Notably, the volume of RA in the CIED group was much larger than in the LAAC group. Herein, we hypothesize that the risk of thrombus formation may be increased because the volume of RA has progressed to blood stasis in these patients. In reviewing the development of significant tricuspid regurgitation (TR) following the CIED placement, a number of different mechanisms of RV intra-cardiac lead-related TR should be considered, which might explain the RA dilation and AF occurrence. The aforementioned predisposing factor, combined with chambers dilated and evidence of hemodynamic impairment with signs of congestive heart failure, might have contributed to the CIED lead thrombus.
5. Limitations
First, this was not a randomized study, the sample size was relatively small, and the follow-up was not long enough to predict long-term improvement. Second, it could not further divide the patients into subgroups by different types of LAAC occluders and/or electronic devices.

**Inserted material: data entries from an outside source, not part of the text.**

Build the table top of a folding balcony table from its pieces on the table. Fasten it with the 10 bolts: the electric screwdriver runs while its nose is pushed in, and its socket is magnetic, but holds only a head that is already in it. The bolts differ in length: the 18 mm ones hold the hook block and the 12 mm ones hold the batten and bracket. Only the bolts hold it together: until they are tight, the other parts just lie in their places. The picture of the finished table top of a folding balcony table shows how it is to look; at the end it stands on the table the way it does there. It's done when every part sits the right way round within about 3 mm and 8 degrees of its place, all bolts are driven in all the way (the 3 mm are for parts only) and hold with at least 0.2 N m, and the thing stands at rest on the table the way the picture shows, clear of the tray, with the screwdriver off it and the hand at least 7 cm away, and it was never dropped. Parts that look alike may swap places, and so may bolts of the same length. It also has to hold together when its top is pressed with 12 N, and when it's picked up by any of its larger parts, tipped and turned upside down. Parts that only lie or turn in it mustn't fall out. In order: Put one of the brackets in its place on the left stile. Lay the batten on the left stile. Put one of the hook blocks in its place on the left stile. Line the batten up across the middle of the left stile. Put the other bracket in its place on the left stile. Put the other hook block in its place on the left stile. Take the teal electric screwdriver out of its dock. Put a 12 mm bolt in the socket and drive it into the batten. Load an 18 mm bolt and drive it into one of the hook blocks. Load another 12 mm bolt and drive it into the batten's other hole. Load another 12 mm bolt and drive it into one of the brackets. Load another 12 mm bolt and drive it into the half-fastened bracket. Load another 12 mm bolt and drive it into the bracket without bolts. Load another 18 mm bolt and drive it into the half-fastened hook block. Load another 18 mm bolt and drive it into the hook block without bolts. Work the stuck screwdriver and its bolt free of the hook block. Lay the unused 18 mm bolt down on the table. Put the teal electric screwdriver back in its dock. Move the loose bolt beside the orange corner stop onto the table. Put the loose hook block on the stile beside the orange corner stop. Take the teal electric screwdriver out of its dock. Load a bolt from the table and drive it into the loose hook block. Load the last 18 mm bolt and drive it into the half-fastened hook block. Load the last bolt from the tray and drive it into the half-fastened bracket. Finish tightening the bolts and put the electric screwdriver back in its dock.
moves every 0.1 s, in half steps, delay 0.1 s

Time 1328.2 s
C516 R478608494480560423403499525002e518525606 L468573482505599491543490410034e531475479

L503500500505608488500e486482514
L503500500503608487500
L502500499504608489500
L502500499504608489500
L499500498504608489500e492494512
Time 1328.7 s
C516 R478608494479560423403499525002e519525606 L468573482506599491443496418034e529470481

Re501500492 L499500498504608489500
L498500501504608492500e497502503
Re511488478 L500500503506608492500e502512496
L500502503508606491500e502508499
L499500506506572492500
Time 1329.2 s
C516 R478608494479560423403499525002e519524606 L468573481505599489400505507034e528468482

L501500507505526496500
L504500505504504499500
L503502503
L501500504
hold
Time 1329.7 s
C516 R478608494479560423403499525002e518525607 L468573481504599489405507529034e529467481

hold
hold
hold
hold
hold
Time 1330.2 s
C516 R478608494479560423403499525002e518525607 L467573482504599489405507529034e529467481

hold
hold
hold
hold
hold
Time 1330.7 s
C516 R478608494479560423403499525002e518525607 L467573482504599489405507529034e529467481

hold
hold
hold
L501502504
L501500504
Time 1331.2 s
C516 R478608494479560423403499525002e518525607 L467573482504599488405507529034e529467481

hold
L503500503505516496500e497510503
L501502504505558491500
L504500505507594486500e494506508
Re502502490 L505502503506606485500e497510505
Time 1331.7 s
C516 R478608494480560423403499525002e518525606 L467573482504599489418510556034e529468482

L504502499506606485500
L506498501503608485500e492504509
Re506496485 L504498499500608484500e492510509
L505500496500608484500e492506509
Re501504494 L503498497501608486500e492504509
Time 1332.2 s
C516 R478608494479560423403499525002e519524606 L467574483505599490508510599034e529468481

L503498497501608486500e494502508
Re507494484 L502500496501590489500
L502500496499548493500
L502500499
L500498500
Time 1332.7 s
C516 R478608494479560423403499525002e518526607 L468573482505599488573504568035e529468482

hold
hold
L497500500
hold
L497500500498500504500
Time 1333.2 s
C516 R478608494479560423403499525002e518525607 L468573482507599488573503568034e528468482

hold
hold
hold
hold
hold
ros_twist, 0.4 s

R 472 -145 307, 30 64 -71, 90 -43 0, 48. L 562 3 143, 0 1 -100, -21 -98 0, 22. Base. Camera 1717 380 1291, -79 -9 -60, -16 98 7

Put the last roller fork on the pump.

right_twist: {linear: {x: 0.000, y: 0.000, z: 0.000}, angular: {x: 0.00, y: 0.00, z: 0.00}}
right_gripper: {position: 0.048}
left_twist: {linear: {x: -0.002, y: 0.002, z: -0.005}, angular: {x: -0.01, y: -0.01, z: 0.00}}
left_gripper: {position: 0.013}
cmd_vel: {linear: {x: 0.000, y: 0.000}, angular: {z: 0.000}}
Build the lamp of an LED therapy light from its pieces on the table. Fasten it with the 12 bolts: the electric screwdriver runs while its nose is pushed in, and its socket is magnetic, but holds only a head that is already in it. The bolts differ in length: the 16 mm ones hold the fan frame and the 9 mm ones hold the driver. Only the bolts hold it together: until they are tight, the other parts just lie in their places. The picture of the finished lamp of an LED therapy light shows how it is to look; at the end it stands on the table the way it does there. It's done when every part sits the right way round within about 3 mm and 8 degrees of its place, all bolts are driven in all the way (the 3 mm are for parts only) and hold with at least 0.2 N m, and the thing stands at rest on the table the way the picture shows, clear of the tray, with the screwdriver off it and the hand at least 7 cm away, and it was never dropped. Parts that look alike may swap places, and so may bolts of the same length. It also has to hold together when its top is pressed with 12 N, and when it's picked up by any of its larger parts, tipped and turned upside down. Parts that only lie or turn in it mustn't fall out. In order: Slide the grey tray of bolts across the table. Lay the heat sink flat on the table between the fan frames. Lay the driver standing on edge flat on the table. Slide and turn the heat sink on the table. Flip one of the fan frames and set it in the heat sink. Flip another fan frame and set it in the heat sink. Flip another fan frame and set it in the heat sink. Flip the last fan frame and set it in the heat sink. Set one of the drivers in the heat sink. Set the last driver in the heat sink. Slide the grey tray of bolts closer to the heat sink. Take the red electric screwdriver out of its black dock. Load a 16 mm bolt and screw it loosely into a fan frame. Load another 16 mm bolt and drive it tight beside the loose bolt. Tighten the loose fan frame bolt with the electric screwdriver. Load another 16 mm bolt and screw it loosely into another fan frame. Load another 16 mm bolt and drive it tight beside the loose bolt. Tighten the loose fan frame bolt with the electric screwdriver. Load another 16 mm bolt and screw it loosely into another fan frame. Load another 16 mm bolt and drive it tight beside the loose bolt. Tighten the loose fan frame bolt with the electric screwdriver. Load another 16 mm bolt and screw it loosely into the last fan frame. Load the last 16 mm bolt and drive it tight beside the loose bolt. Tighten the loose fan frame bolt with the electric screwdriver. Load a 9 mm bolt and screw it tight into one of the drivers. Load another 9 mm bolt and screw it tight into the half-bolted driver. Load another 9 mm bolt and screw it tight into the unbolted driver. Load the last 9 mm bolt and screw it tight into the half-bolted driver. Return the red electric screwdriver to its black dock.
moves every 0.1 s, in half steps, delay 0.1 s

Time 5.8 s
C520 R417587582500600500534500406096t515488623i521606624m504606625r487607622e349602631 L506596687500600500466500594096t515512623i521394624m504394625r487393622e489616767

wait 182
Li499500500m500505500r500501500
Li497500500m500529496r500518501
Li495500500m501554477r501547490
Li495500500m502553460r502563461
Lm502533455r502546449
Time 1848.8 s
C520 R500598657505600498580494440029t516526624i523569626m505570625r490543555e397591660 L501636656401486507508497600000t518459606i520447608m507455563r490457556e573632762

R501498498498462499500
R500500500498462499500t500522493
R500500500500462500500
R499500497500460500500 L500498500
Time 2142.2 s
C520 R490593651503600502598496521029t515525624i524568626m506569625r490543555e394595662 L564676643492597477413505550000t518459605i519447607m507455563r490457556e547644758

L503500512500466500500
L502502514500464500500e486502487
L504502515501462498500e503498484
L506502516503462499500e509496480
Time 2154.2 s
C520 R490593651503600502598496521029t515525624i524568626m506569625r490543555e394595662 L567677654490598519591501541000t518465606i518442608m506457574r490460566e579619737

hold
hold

Third, we did not compare RT4D-TEE for the detection of IRT with other modalities such as cardiac computed tomography angiography and nuclear studies. However, these limitations may not affect echocardiographic findings. A multicenter study should be scheduled in the future to address these issues.
6. Conclusion
In summary, the accurate detection rate of IRT by RT4D-TEE was 4.8%, higher than that of 3.8% by 2D-TEE. The limitations of 2D-TEE include that cannot show the full view of the occluder and that reveals the whole lead simultaneously in one section. Thus, RT4D-TEE is a sensitive method. Imaging and some clinical features are also quite different between IRT on occluder and CIED lead.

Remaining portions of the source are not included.